Oualou en Algérie n’est pas une réelle nouveauté car l’œuvre a été autoéditée en 2011 par le dessinateur Lounis Dahmani. Elle a été colorisée par Drac (aidée de Reiko Takaku) pour la présente réédition. Lounis Dahmani n’est pas totalement inconnu en France, il a dessiné notamment deux tomes de Lost Conquistadores chez Tartamudo il y a quelques années et avait publié auparavant un recueil de gags chez Bethy. Ancien dessinateur de presse en Algérie, il est revenu en France (il y est né avant de suivre ses parents en Kabylie à 16 ans). La guerre civile algérienne des années 1990 rendait en effet la vie impossible aux humoristes et caricaturistes.

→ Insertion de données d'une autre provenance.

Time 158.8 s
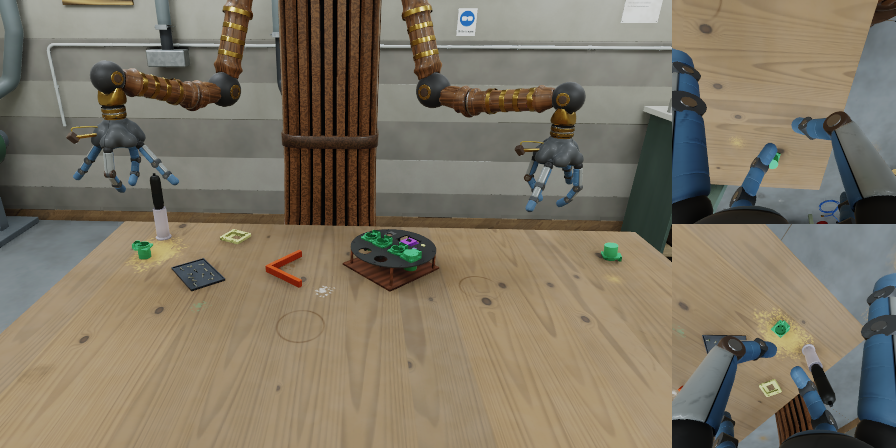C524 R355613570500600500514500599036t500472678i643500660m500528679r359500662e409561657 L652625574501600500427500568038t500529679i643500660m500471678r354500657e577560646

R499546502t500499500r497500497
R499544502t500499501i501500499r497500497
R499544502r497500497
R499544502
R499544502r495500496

Après quelques années de galères, il réussit à se reconvertir dans le multimédia.

Le scénariste, Gyps a, lui aussi, été dessinateur de presse en Algérie avant de devoir fuir en France. Pourtant, sa première carrière professionnelle dans une entreprise d’état d’hydrocarbures ne l’avait pas disposé à devenir une cible pour les islamistes du fait de ses dessins politiques. En France, il doit lui aussi vivre de petits boulots avant de se trouver une nouvelle voie : comédien, notamment au sein d’une compagnie proposant des spectacles pour enfants. Il crée aussi un one-man show « Algé-rien » qu’il joue régulièrement. Il a aussi publié entre 1996 et 2009 plusieurs recueils de gags épinglant les Algériens des deux côtés de la méditerranée avant de créer le personnage de Oualou avec Lounis Dahmani qu’il connaissait depuis de longues années.

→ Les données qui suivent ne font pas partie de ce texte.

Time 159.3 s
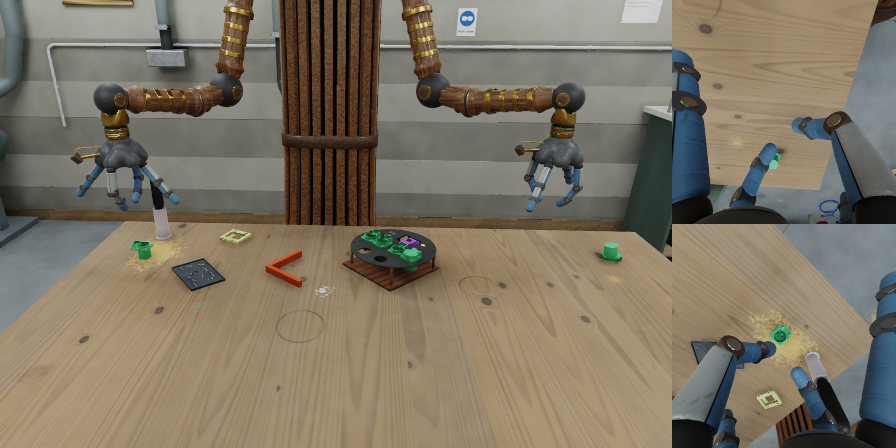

L’éditeur La Boite à Bulles n’hésite pas à invoquer Pétillon et son Enquête corse pour présenter Oualou en Algérie. Il faut dire que le parallèle fait avec la fameuse bande dessinée de Jack Palmer est pertinente. Ici, le peuple algérien, et surtout ses petits travers, est souvent moqué avec beaucoup de tendresse, les auteurs sachant toutefois rester critique sur certains comportements masculins, notamment envers les femmes. Par contre les auteurs sont sans la moindre gentillesse envers les radicalisés, les terroristes. Il faut dire que c’est à cause de la guerre civile algérienne que les deux auteurs ont dû s’exiler en France, ce qui n’aide pas à trouver une certaine aménité, il faut le reconnaître.

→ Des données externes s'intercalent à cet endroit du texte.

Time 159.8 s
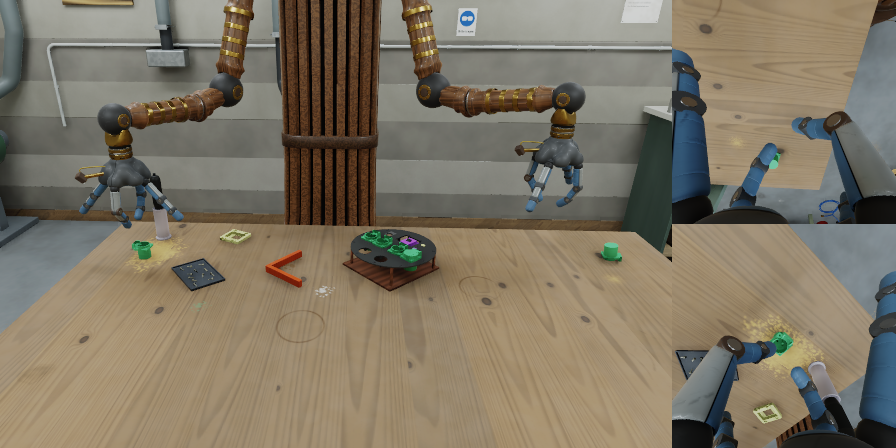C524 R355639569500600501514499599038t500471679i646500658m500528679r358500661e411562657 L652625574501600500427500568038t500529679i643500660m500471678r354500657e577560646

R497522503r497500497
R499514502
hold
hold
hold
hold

Oualou en Algérie est une réussite tant son propos est intelligent. Les traits d’humour s’insèrent parfaitement au récit, y compris les quelques running-gags comme ceux autour de Zidane ou de Madir. Les dialogues, les personnages et les situations sont particulièrement savoureux et ne demandent pas au lecteur d’être d’origine algérienne pour les comprendre et les apprécier. L’écriture est soutenue par un dessin plaisant et efficace. En effet, le dessin de Lounis Dahmani propose un trait semi-réaliste qui fait bien ressortir les expressions et qui n’est pas sans rappeler celui de Pétillon auquel il rend hommage dès la première planche. Il résulte de l’ensemble de ces 66 pages un véritable plaisir de lecture. On se laisse aller à rêver d’une suite. Oui, on a espoir que cette réédition débouche sur de nouvelles aventures de Nadir Oualou.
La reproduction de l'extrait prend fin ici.